I have a branch with commits that look like this:

A->B->C

A and B are merges from other branches which have not yet been merged to master. C contains the relevant changes to this feature branch.

C is dependent on A and B. A just got changed dramatically. However, these changes do not effect the parts of the code C depends on. I would like to replace the merge from A with a merge from the new A.

In this case, the new changes are based on top of A's old head. But I'd like to know how to do this in the case that new commits are not children of old ones.

Said another way, I constructed the branch by:

  • Checking out master
  • Merging A
  • Merging B
  • Making changes and committing them as C.

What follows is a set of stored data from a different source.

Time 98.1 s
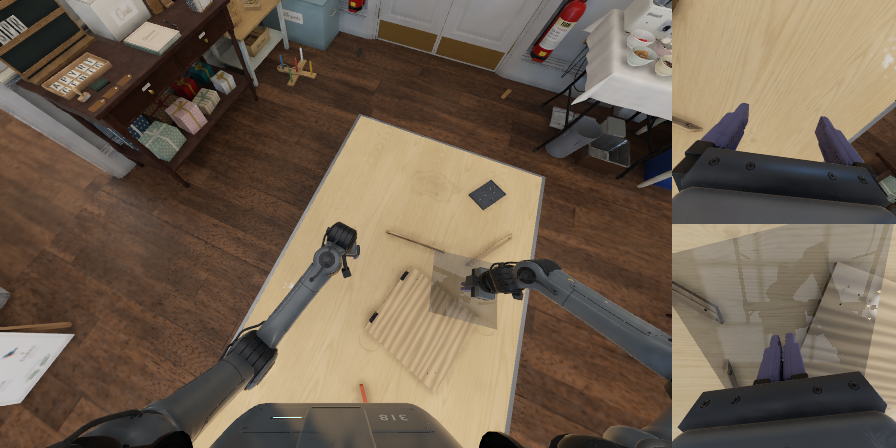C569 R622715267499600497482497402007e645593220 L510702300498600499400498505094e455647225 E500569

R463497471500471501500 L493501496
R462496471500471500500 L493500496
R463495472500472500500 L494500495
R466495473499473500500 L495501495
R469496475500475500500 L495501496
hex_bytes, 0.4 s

I could create the branch I want now by doing exactly those things again (with the updated A), but I'd like to be able to just replace the A merge without reconstructing the branch.

CodePudding user response:

You could play a trick to try to avoid having to redo all the merges you have done (including A) but you will be rewriting history, there's no way to avoid it.

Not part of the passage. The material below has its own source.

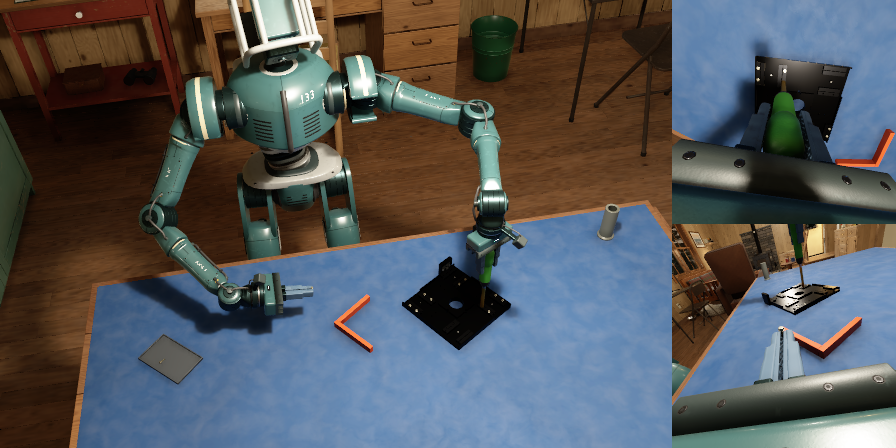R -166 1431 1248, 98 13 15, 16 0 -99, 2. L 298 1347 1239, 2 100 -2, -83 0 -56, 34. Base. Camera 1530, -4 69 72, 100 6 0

git checkout -b hack A # create a _hack_ branch where we will first get the _real_ contents of the new A, B and C
git merge new-A # merge "the new A" into hack
git merge B # merge B
git merge C # merge C
# this branch now has 3 commits that have _the contents_ of the _new_ A, B and C.... it's time to hack history to get this in
git commit-tree -p A~ -p the-new-A -m "The comment for the new A" hack~2^{tree} # create a replacement commit for A
# last command will print an ID, and we will use it in the next command
git commit-tree -p commit-id-from-previous-command -p B^2 -m "Comment for B" hack~^{tree} # create a replacement commit for B
# will print a commit id, will use it in next command
git commit-tree -p commit-id-from-previous-command -p C^2 -m "Comment for B" hack^{tree} # create a replacement commit for C
# again, we get a commit ID which should be the branch like what you wanted.

Do a git checkout, check the contents and also check its history (git log, gitk).... if you like it, then git branch -f master the-commit-id # or no commit ID if you did a checkout of it git checkout master

Of course, you have rewritten history which means that it has consequences so use with care.